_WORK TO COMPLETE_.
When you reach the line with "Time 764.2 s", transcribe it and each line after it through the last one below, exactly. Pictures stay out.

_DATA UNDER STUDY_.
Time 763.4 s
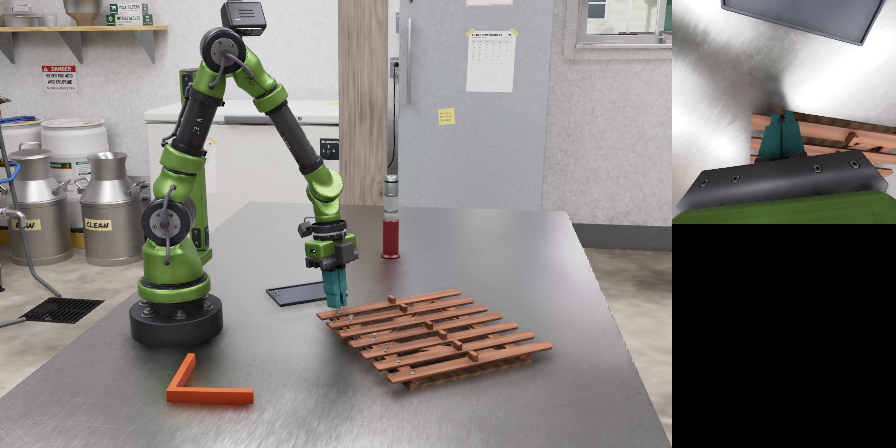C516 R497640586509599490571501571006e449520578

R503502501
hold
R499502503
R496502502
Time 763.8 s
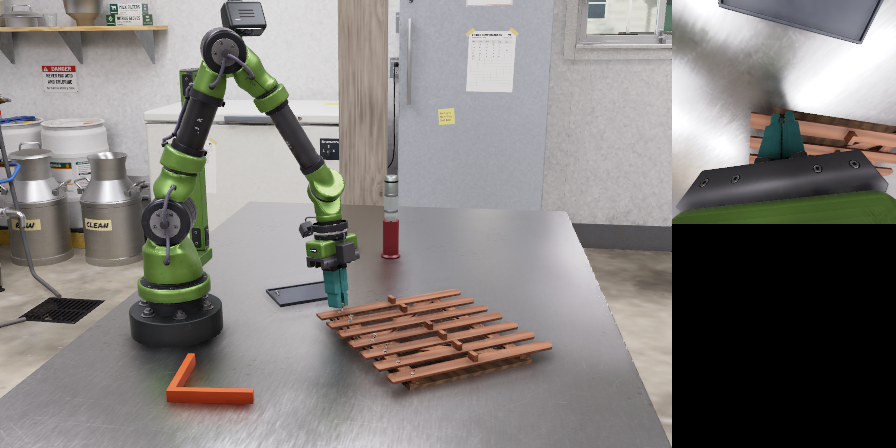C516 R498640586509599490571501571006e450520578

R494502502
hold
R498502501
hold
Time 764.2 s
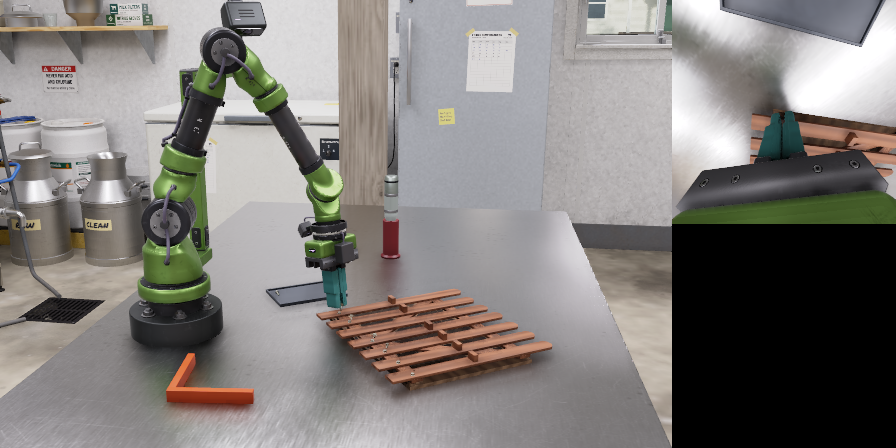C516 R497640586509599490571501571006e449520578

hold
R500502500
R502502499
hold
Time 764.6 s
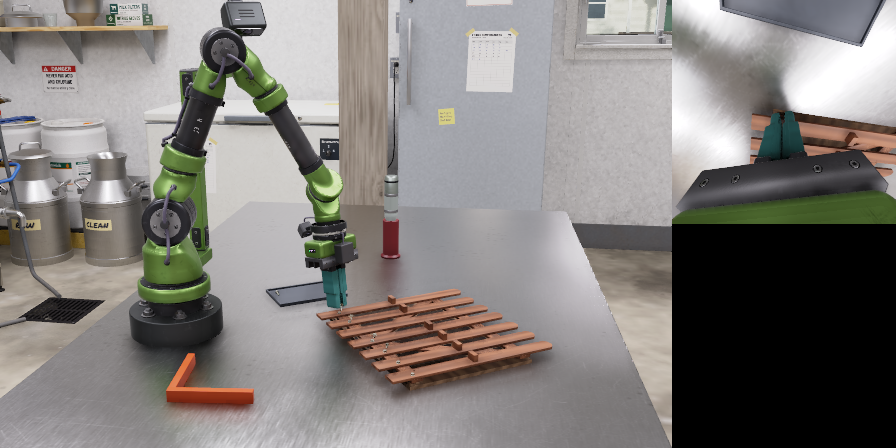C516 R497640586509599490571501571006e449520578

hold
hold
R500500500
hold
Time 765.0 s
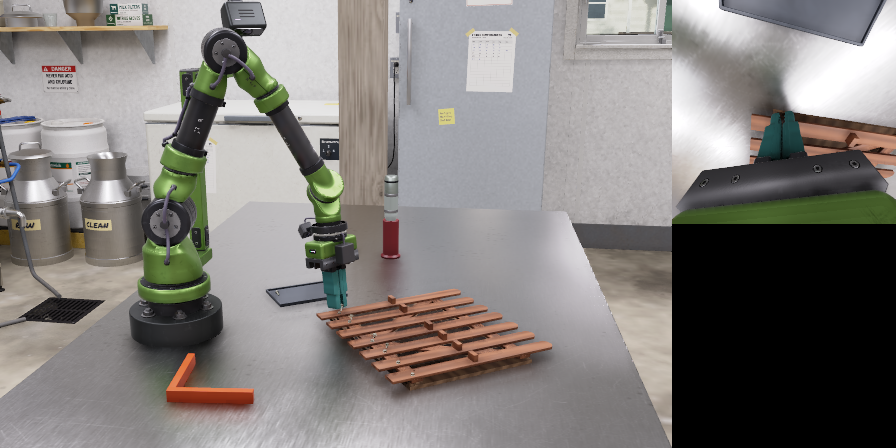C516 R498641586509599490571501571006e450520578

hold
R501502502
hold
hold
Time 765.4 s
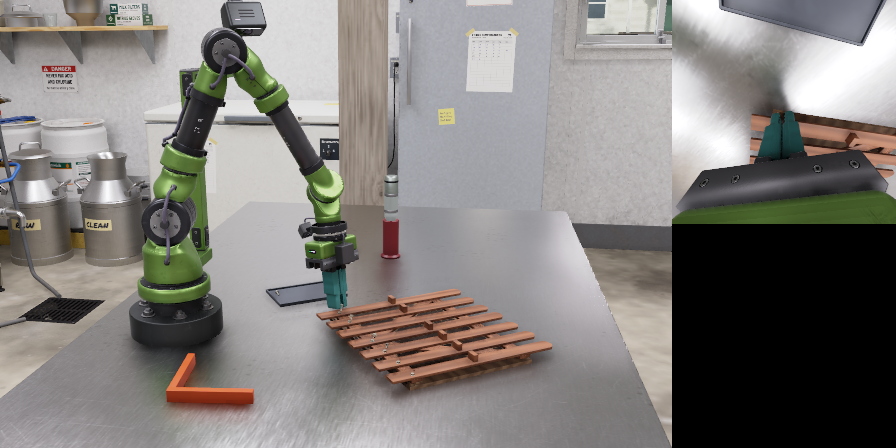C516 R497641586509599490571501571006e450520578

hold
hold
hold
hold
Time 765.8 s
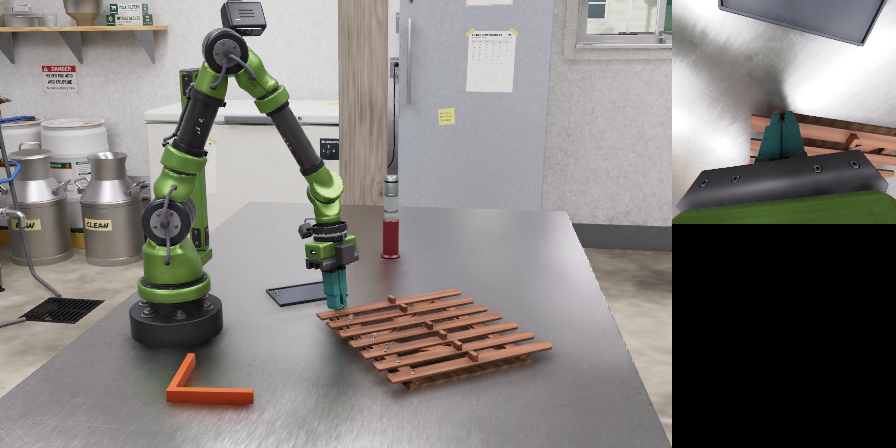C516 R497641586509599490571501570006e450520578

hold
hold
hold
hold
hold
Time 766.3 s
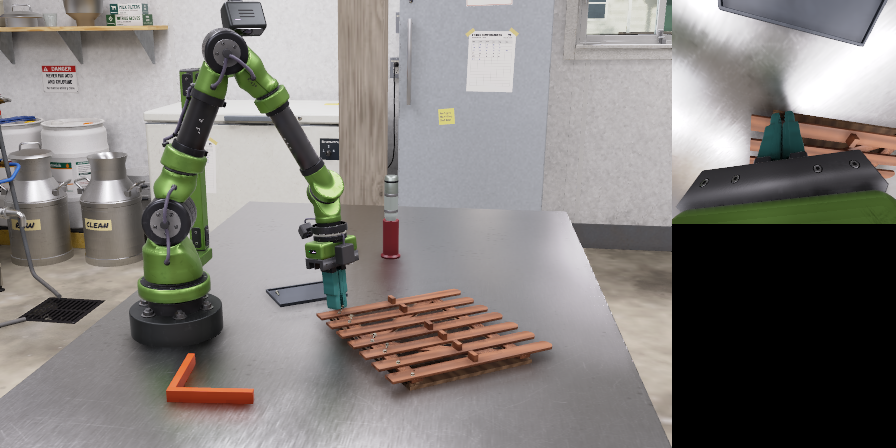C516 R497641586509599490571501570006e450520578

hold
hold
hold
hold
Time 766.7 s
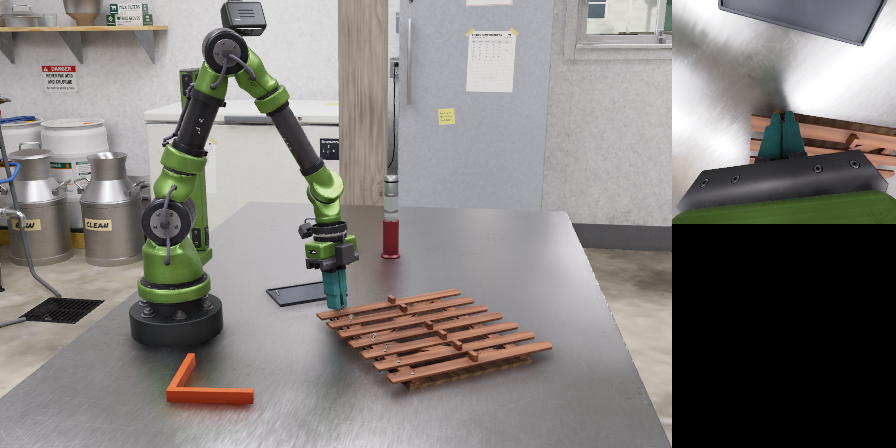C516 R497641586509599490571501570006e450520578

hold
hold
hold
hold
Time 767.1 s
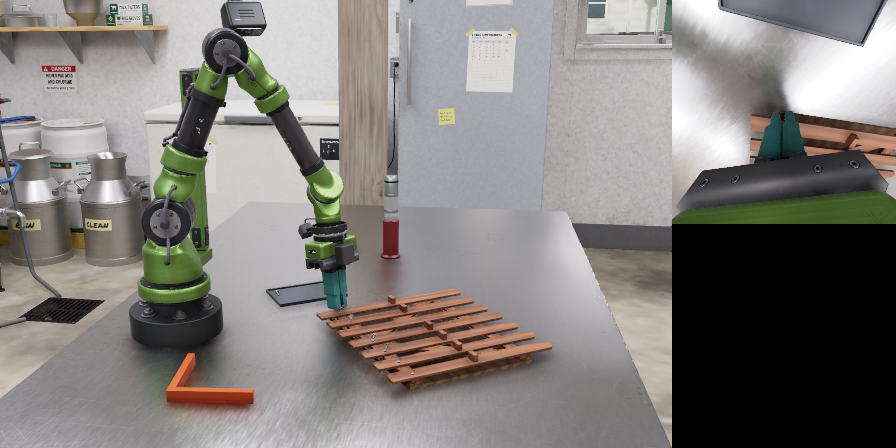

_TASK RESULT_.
Time 764.2 s
C516 R497640586509599490571501571006e449520578

hold
R500502500
R502502499
hold
Time 764.6 s
C516 R497640586509599490571501571006e449520578

hold
hold
R500500500
hold
Time 765.0 s
C516 R498641586509599490571501571006e450520578

hold
R501502502
hold
hold
Time 765.4 s
C516 R497641586509599490571501571006e450520578

hold
hold
hold
hold
Time 765.8 s
C516 R497641586509599490571501570006e450520578

hold
hold
hold
hold
hold
Time 766.3 s
C516 R497641586509599490571501570006e450520578

hold
hold
hold
hold
Time 766.7 s
C516 R497641586509599490571501570006e450520578

hold
hold
hold
hold
Time 767.1 s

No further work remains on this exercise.